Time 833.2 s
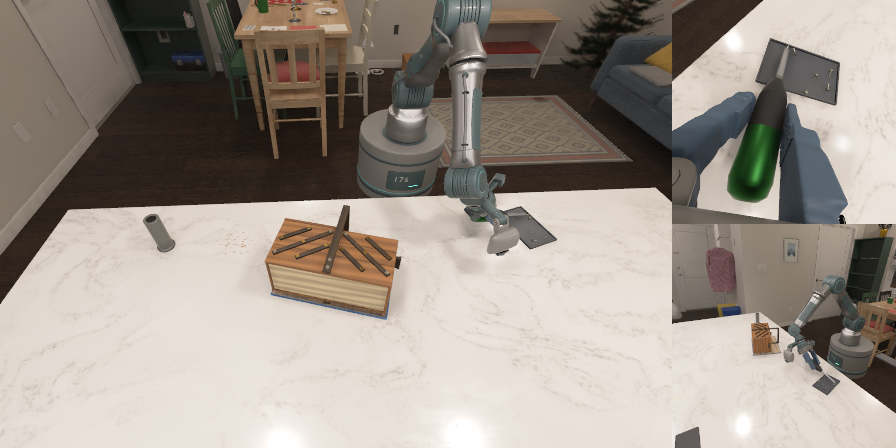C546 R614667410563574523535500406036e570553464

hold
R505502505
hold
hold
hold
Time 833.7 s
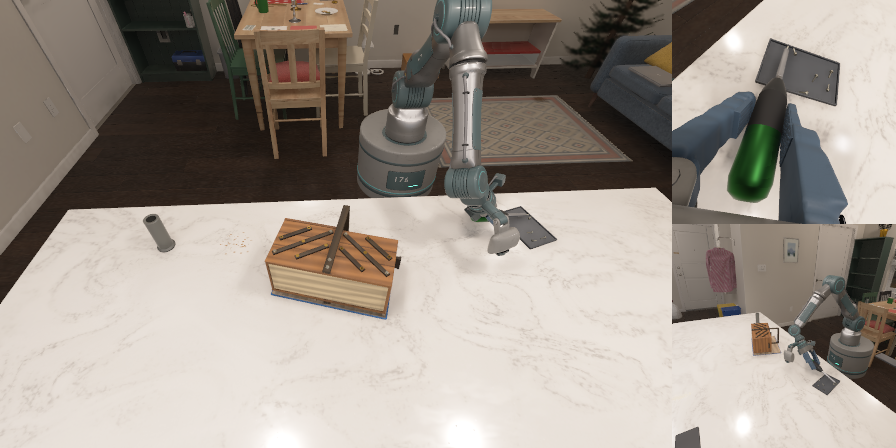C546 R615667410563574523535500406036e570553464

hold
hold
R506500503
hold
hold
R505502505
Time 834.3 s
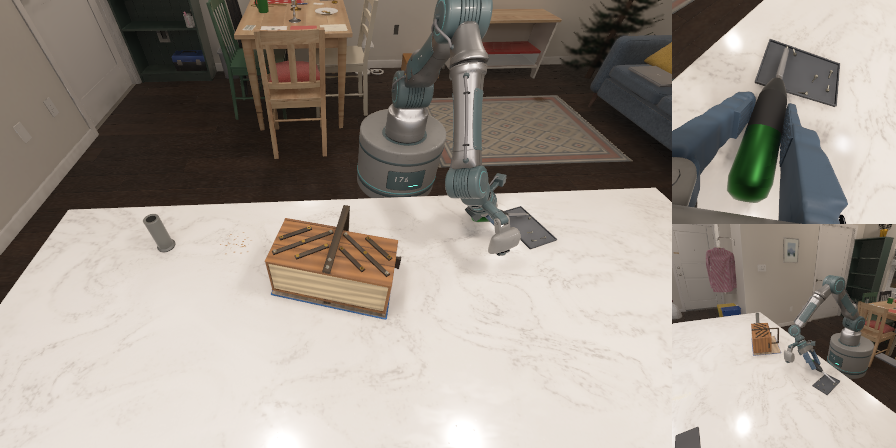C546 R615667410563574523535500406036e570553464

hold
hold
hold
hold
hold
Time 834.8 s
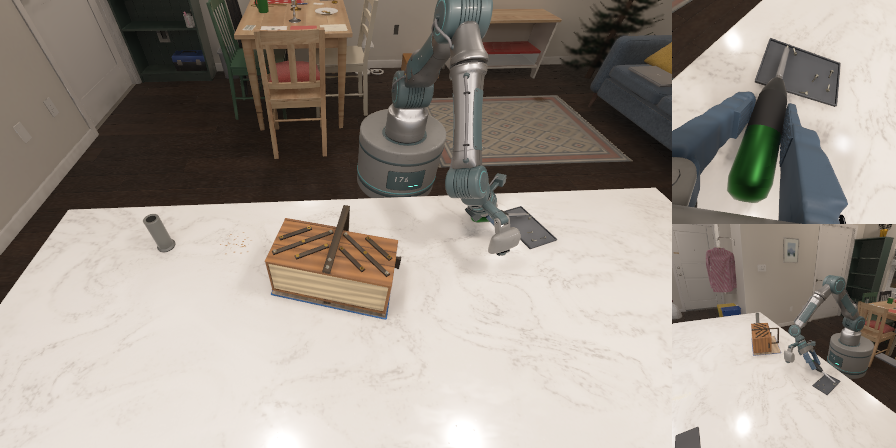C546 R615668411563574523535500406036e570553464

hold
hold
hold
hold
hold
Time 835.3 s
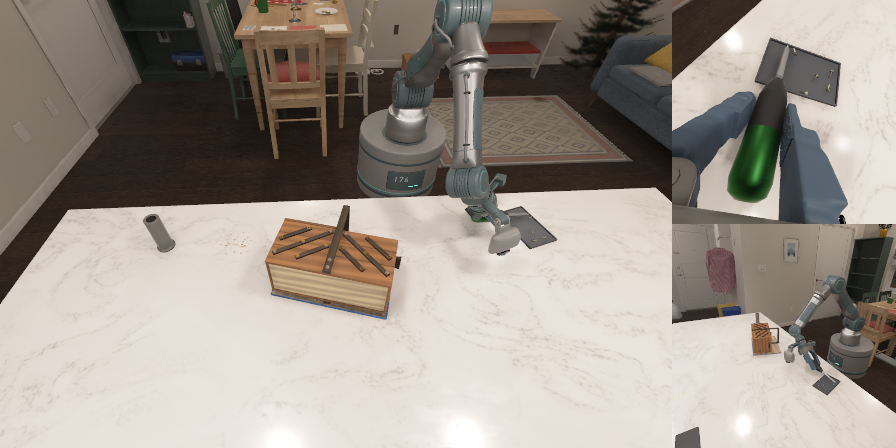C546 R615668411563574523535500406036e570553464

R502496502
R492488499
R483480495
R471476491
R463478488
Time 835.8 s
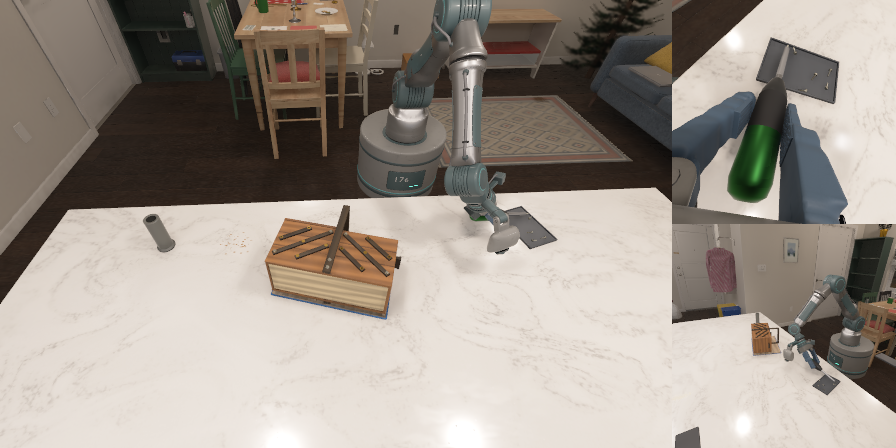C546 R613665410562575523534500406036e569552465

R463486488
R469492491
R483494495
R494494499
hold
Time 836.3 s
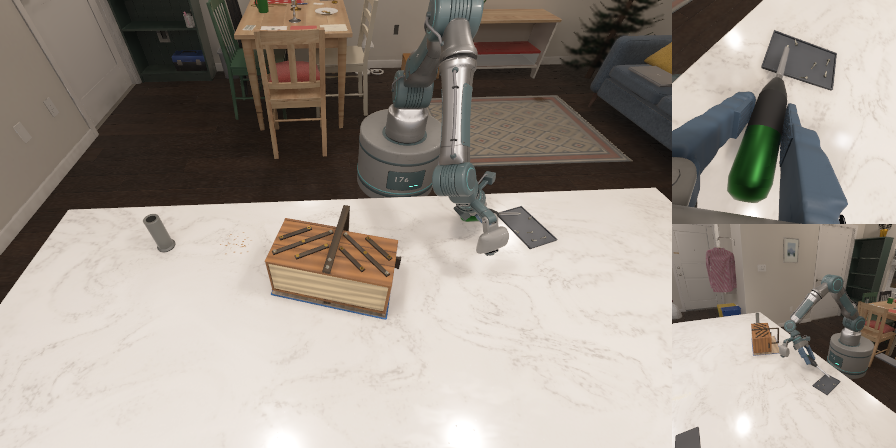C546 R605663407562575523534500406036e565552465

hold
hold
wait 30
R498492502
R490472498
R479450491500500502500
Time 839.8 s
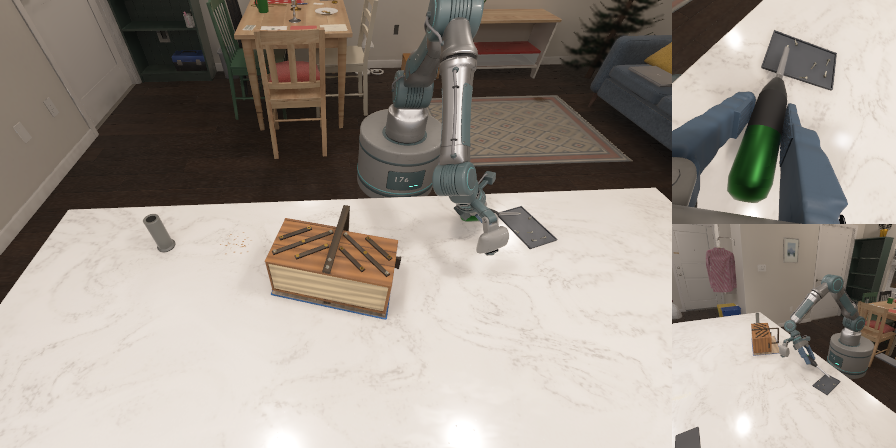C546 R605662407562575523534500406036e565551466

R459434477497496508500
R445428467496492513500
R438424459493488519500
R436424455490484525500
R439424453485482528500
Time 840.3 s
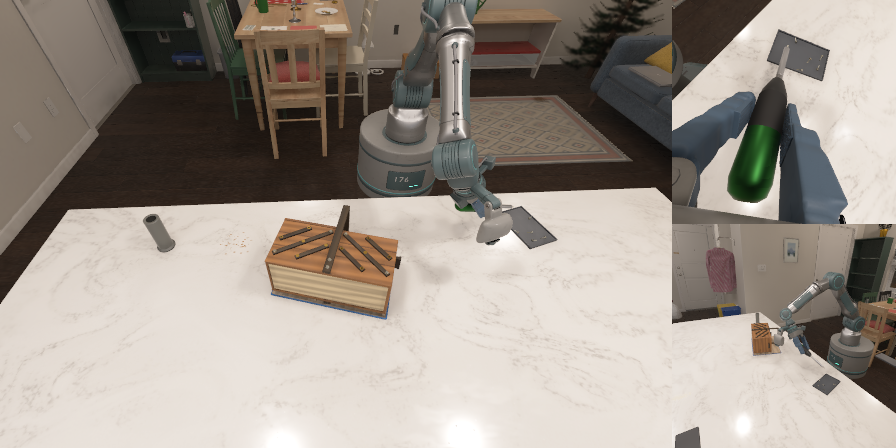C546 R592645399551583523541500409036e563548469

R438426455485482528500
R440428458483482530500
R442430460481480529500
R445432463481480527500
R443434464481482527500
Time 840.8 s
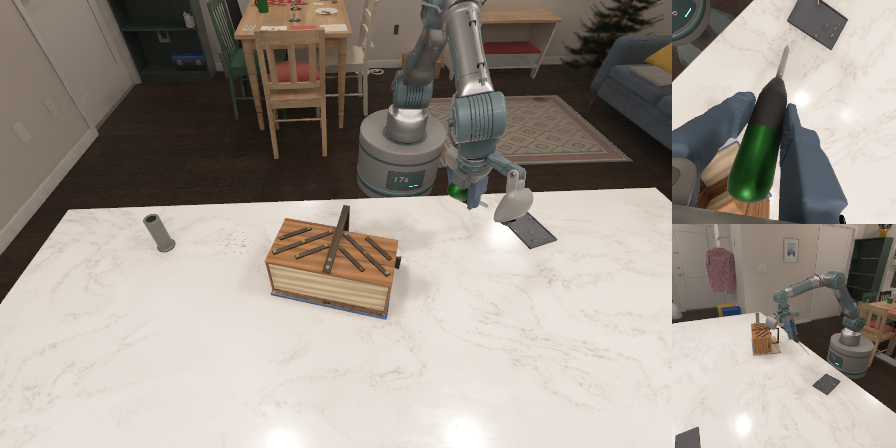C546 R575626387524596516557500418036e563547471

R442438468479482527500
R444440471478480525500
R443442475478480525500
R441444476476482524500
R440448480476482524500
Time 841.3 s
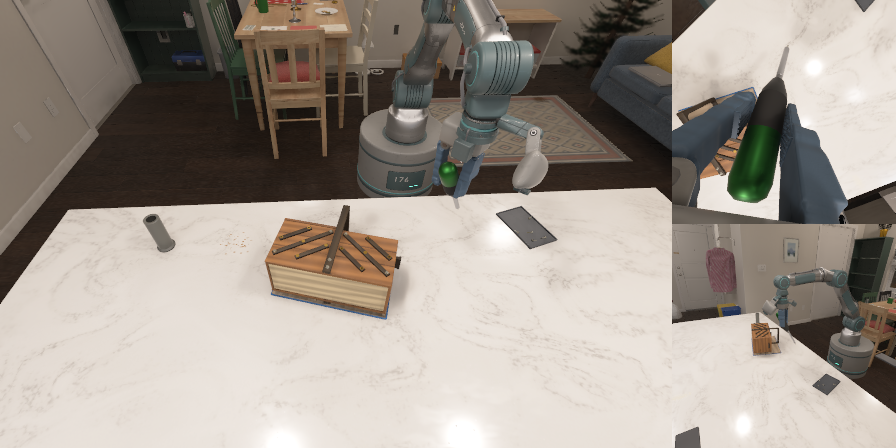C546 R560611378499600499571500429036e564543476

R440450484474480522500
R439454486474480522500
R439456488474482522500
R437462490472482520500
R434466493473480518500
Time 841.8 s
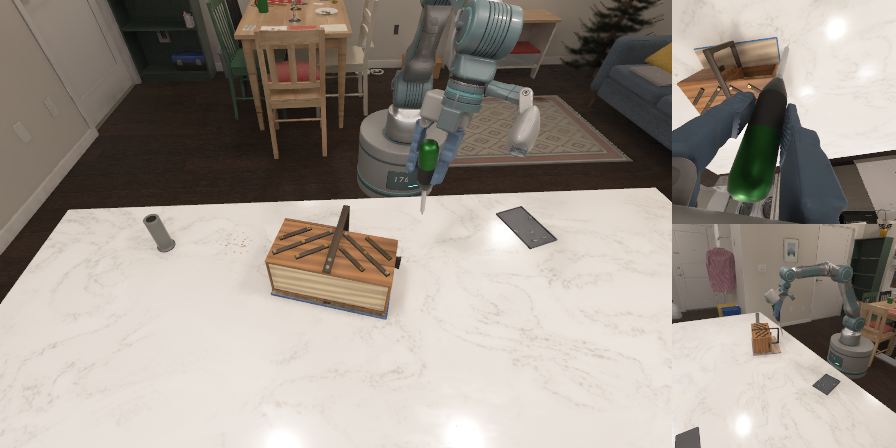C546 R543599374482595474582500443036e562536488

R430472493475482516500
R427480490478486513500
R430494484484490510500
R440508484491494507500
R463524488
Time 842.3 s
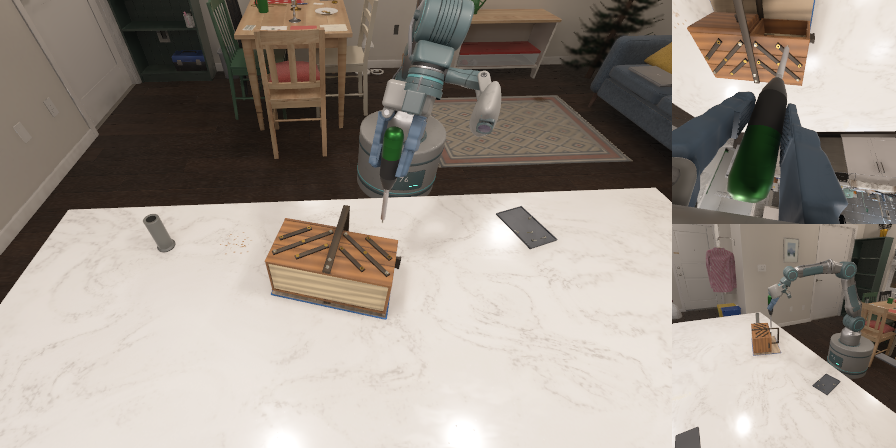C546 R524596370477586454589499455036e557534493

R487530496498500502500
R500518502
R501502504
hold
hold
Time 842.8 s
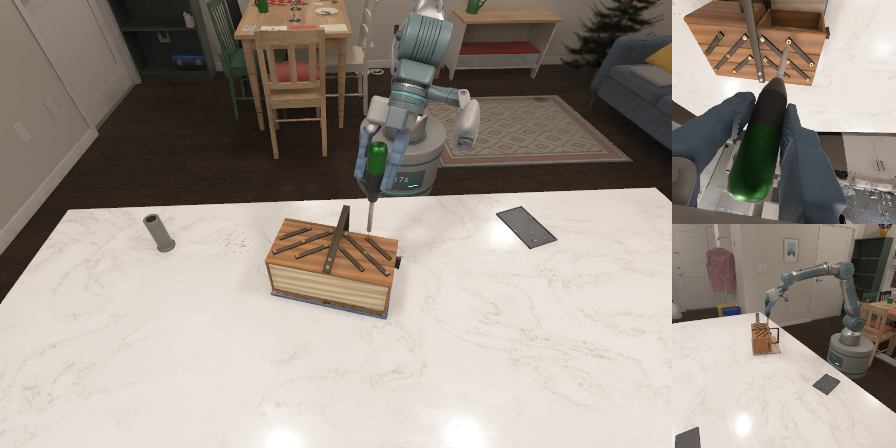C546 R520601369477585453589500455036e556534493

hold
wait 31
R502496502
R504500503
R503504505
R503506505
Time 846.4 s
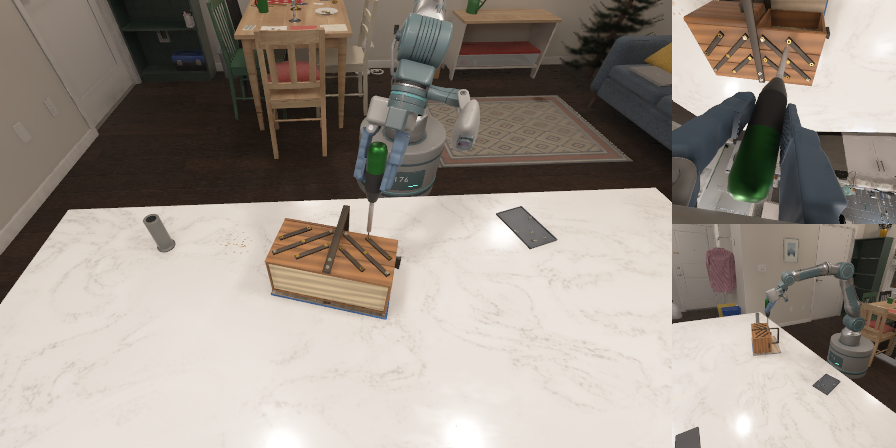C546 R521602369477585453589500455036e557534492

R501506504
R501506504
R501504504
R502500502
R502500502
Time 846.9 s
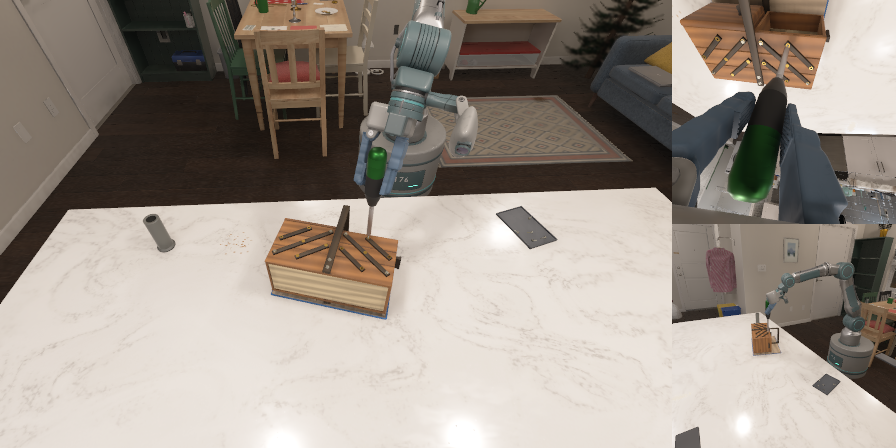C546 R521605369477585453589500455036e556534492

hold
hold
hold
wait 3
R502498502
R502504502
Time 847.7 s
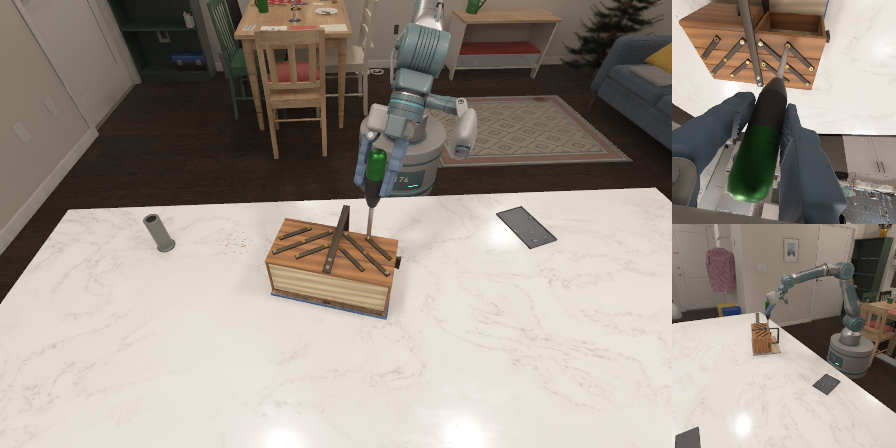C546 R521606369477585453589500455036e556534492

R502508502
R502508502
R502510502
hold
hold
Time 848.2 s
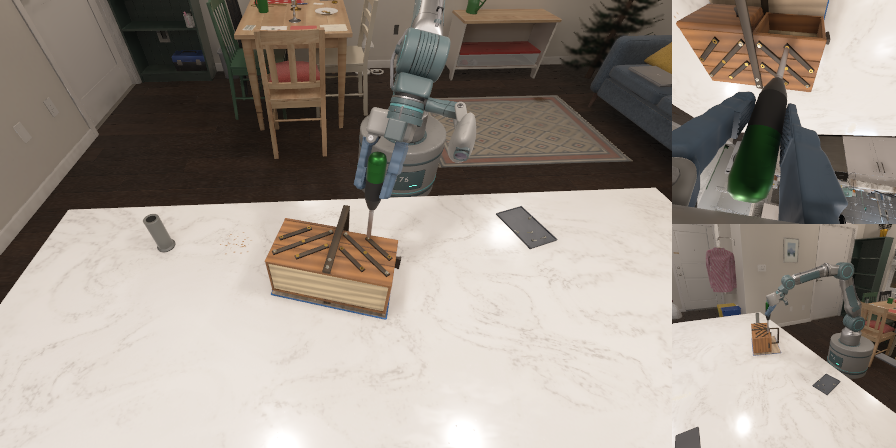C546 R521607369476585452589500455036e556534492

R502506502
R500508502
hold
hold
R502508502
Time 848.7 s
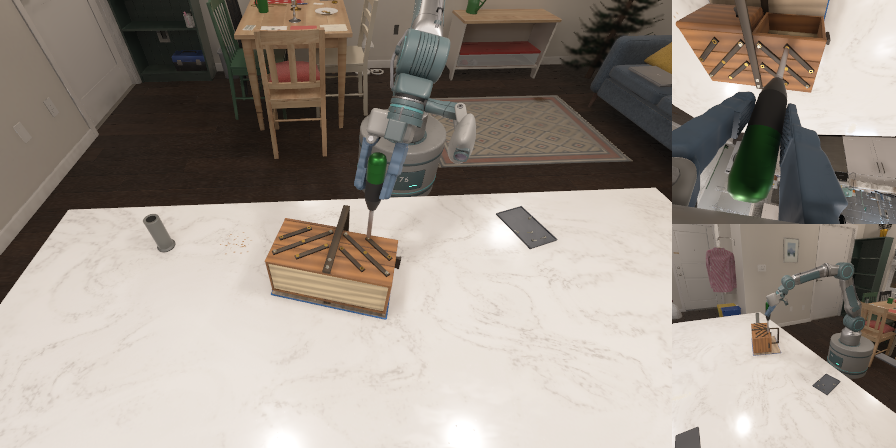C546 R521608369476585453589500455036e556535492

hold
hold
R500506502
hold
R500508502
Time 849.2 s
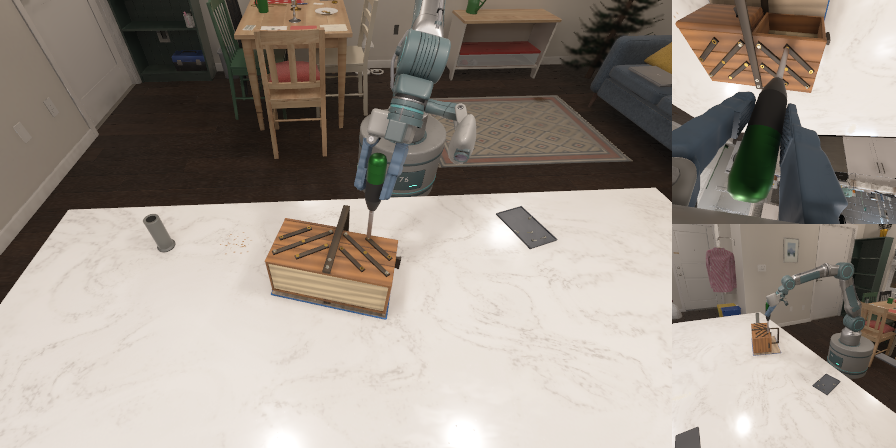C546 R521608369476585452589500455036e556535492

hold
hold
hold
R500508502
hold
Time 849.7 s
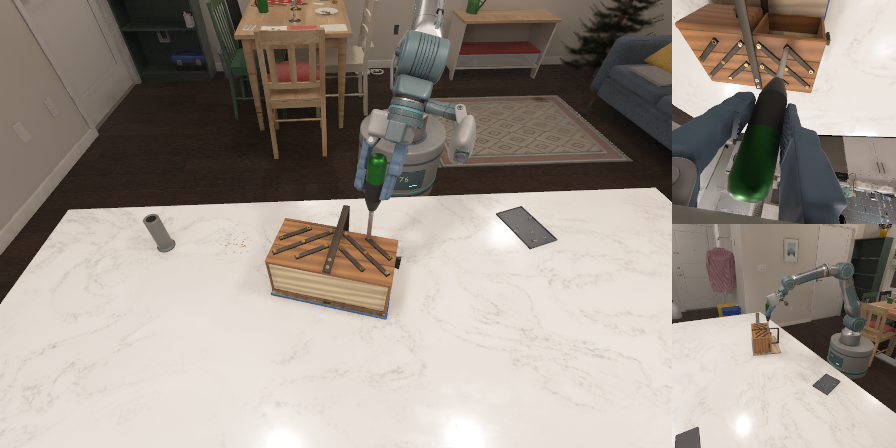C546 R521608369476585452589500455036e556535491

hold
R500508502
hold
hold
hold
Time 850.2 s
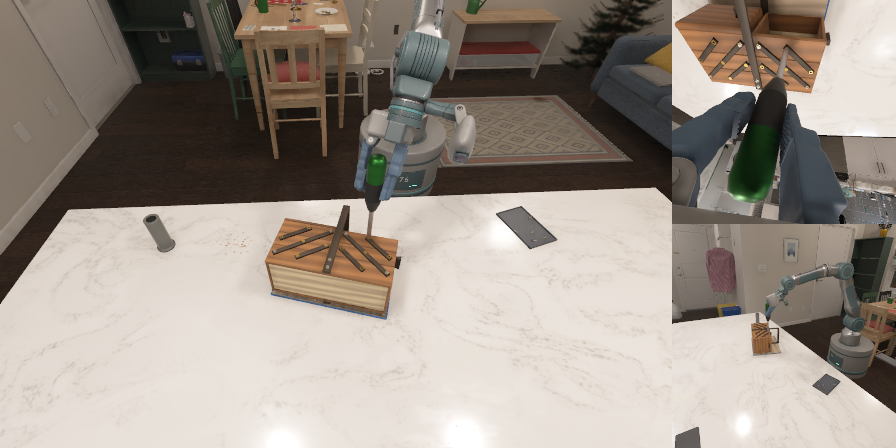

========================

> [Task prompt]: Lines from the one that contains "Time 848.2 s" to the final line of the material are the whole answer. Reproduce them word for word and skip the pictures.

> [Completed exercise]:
Time 848.2 s
C546 R521607369476585452589500455036e556534492

R502506502
R500508502
hold
hold
R502508502
Time 848.7 s
C546 R521608369476585453589500455036e556535492

hold
hold
R500506502
hold
R500508502
Time 849.2 s
C546 R521608369476585452589500455036e556535492

hold
hold
hold
R500508502
hold
Time 849.7 s
C546 R521608369476585452589500455036e556535491

hold
R500508502
hold
hold
hold
Time 850.2 s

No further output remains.